EXCERPT: The Israeli Disengagement Initiative
 
Galia Golan
 
Dr. Golan is professor, emerita, in the department of political science at the Hebrew University of Jerusalem and professor of government at the Interdisciplinary Center, Herzliya.

The disengagement initiative of Israeli Prime Minister Ariel Sharon may prove to be the most significant step yet in the tortuous and so-called "peace process" (a process which in fact drew to a tragic close some four years ago). The reason is not that the initiative itself will bring about peace and an end to the Israeli-Palestinian conflict -- that certainly will not be the case. The disengagement initiative is but one step, and in the eyes of many, perhaps the last, in an effort to make some change in the situation on the ground, however limited. Indeed, the idea may well be to offer up this step as a "concession" sufficient to justify (or relieve pressure against) the strengthening of Israeli control over the West Bank. Why it may nonetheless prove to be a critical turning point is connected with the main obstacle to the implementation of the initiative: the existence of the Jewish settlements.

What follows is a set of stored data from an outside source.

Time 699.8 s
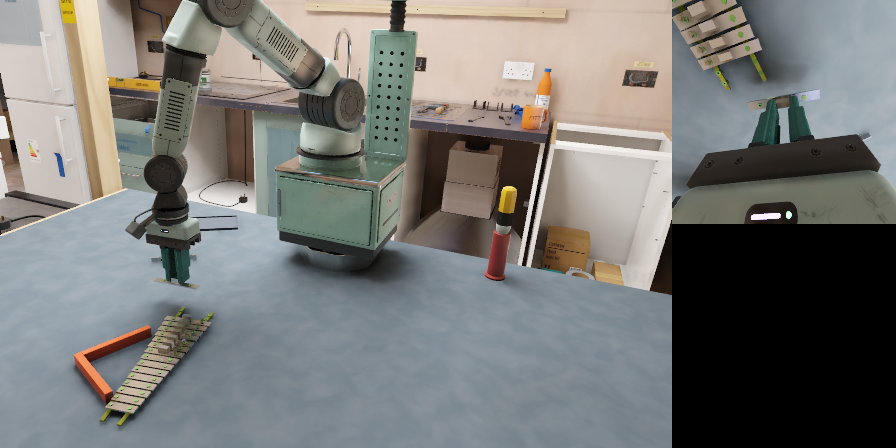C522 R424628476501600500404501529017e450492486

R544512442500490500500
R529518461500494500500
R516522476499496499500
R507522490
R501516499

The evacuation of fewer than a dozen settlements and relocation of no more than 7,500 residents (roughly 1,500 families) is hardly a difficult matter, at least logistically, for a country like Israel that has handled massive immigrations in the tens and hundreds of thousands of persons over short periods of time. Nor will the dismantling of a limited number of settlements in the Gaza Strip and four small isolated ones in the northern part of the West Bank necessarily constitute a precedent for an irreversible process. Jewish settlements in the Sinai were dismantled in the context of the peace accords with Egypt at the initiative of the man largely responsible for putting them there, Ariel Sharon.1 The settler leadership itself, however, has decided to make this move its critical battle. It is not the value of these particular settlements or of the territory involved (the Gaza Strip); rather, in the eyes of the settler leadership and much of the settler community and their supporters, it is the principle that will determine today the future of Israel's control over the territories conquered in 1967. Regardless of whatever was done over 20 years ago with the Sinai settlements, and regardless of future intentions, the settler movement has made disengagement the critical test: Can Israel in fact leave the territories or not?

1 During the Camp David negotiation in 1978, when then-Prime Minister Begin balked at the Egyptian demand to evacuate the settlements, then-Agriculture Minister Sharon, who earlier in the peace process had actually begun the building of new settlements in the Sinai, telephoned Begin and told him to agree (Ezer Weizman, The Battle for Peace [Bantam Books], p. 370).